De Britse indierockband The 1975 brak in 2013 plotsklaps door met hun self-titled debuutalbum. Sindsdien lijkt de carrière van het kwartet uit Manchester één grote zegetocht te zijn, die de band vanavond voor de tweede keer in iets meer dan een jaar naar de AFAS Live brengt. Dit opnieuw ter ondersteuning van het populaire tweede album met de ambitieuze titel I Like It When You Sleep, for You Are So Beautiful Yet So Unaware of It.

Bakvissen

Het concert had oorspronkelijk in januari moeten plaatsvinden, maar werd verplaatst wegens conflicterende agenda’s. Fans hebben dus even wat langer geduld moeten hebben, maar het is zover: om klokslag negen uur doven de lichten en klinkt het intro ‘The 1975’, een verlengde versie om extra spanning op te bouwen. Er word luidkeels gegild door de vele tienermeisjes die aanwezig zijn. Veel van hen lagen al uren van tevoren voor de zaal, maar doordat de AFAS verre van uitverkocht is lukt het ook laatkomers nog om een prima plekje in de menigte te vinden.

Zo’n doelgroep heeft z’n voor- en nadelen: enerzijds is het type bakvis door alle hysterie niet altijd serieus te nemen, anderzijds kennen de fans alle liedjes wel woord voor woord en wordt er met ieder nummer leuk meegedaan. Gelukkig begint The 1975 zelf ook lekker met de funky single ‘Love Me’ en het dansbare ‘UGH!’. De jongens hebben podiumsetting uit de videoclip van ‘UGH!’ meegenomen, wat visueel bijzonder aantrekkelijk is. De lichtshow is dik in orde en op de achtergrond worden mooie beelden getoond, wat goed past bij de sfeer van de muziek.

Retro

Muzikaal haalt de band veel inspiratie uit elektronische poprockbandjes uit de jaren ’80 en ’90. Je hoort The Smiths en The Cure, met invloeden van Duran Duran en INXS erdoorheen. Vast niet geheel ontoevallig lijkt frontman Matt Healy, met zijn retro uiterlijk en nonchalante houding, dan ook aardig op een modern liefdeskind tussen Robert Smith en Simon Le Bon. De zanger danst erop los en eist vanavond een hoofdrol op in de podiumpresentatie van de band.
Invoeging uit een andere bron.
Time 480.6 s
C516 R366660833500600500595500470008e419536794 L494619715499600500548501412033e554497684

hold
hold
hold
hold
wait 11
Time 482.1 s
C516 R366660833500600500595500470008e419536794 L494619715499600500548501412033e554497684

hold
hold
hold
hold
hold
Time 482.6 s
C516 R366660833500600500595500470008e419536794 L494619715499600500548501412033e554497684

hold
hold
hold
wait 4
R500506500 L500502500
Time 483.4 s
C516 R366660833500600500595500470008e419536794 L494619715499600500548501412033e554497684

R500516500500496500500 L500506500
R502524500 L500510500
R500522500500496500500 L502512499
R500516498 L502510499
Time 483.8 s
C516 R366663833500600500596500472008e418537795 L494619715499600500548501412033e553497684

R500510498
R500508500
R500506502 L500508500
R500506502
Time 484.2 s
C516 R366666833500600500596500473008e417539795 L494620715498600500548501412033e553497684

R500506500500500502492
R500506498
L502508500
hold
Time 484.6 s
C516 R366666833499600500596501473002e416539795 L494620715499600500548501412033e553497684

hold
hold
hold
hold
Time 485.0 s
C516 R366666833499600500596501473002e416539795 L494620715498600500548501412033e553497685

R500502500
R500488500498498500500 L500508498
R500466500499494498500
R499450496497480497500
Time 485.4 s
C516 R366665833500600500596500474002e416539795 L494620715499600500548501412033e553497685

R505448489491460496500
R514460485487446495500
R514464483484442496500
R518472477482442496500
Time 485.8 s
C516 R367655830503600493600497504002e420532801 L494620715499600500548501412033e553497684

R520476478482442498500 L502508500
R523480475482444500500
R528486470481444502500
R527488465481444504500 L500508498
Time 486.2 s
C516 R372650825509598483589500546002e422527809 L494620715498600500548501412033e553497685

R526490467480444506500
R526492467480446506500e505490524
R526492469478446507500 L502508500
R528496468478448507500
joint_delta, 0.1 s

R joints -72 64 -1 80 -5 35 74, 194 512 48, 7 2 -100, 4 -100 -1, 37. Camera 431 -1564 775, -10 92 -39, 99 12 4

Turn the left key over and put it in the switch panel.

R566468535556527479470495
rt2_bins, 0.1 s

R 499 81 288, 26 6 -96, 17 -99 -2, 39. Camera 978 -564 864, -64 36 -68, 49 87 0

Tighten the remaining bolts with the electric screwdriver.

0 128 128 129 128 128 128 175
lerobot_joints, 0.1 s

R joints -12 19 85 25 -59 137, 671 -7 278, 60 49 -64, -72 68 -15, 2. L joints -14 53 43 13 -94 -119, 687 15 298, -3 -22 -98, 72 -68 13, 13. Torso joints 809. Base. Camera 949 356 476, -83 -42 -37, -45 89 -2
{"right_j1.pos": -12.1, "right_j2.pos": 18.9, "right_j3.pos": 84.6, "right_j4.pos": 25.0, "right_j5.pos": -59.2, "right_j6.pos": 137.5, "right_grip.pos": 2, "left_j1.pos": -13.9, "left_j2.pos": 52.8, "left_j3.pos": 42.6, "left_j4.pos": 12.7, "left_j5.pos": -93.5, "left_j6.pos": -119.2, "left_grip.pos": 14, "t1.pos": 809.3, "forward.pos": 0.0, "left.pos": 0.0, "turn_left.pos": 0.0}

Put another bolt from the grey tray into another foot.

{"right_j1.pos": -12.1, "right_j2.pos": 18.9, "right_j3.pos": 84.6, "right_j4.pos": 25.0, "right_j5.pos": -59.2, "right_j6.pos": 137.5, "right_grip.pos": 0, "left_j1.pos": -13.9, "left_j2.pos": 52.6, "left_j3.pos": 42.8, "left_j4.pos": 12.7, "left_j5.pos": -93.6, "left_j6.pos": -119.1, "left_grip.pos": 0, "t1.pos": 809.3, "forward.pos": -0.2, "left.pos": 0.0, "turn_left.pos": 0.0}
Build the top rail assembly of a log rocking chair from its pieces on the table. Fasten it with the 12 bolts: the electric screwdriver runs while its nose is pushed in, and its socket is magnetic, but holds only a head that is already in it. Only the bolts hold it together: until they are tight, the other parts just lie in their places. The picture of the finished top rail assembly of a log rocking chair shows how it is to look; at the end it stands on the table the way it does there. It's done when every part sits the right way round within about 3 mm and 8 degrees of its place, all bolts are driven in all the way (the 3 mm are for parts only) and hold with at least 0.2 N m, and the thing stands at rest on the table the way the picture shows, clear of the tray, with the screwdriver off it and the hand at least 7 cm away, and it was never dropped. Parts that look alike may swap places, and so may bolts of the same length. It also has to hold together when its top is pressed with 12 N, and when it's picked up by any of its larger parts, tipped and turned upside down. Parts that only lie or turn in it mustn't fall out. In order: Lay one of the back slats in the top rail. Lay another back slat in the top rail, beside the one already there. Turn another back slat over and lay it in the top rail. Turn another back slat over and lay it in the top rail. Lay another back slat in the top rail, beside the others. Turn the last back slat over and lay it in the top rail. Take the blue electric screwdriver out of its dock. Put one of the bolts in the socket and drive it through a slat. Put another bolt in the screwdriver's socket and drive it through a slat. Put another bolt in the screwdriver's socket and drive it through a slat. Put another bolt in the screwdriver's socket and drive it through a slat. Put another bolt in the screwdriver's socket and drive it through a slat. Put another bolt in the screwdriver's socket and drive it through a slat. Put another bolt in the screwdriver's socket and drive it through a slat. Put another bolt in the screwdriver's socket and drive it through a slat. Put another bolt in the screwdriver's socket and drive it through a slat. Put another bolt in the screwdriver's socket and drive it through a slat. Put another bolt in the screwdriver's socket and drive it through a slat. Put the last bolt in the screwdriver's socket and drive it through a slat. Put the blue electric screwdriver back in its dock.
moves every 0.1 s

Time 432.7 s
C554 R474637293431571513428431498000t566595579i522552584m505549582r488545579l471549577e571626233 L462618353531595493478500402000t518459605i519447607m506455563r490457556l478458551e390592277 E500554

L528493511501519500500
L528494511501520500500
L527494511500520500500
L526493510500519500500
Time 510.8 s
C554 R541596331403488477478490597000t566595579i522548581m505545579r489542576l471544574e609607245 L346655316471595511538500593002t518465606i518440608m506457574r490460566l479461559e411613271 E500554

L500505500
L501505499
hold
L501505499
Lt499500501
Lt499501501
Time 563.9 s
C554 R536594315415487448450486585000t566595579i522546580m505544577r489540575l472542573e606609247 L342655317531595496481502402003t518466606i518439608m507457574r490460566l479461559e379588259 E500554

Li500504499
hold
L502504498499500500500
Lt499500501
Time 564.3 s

Verder houdt hij zich met name de eerste helft van de show behoorlijk gedeisd. De band stelt zich bescheiden op, laat de muziek voor zich spreken en het concert kabbelt rustig voort. Totdat Healy voor ‘Loving Someone’ een pleidooi over feminisme en seksualiteit houdt, en iemand ineens een bijbel op het podium gooit. “Don’t fucking throw scripture at me while I’m talking,” bijt Healy toe, al voegt hij later toe dat hij de daad wel kan respecteren als het bedoeld was als een “anarchist manifesto”. Healy is zelf namelijk heel uitgesproken over zijn vrouwelijke kant: hij heeft een androgyn voorkomen en schuwt opvallende make-up niet.

Gewoon luisteren

De setlist telt dik 20 nummers en dat is aan de lange kant voor een groep die pas twee volwaardige studioalbums uit heeft, al wordt de tijd ook gevuld met tracks van hun EP’s én één nieuw nummer: ‘Me’, dat moet gaan verschijnen op derde album Music for Cars (gepland voor 2018). Healy verzoekt, zoals altijd, om dit nummer te spelen zonder telefoons in de lucht, opdat een mooie herinnering beter is dan een video op social media. Dat lukt hem goed, al reageert hij geërgerd als het publiek vervolgens begint mee te klappen: “Stop clapping, just listen.” Net als vroeger. Hij lapt het rookverbod aan zijn laars en steekt een sigaret op. Oók net als vroeger.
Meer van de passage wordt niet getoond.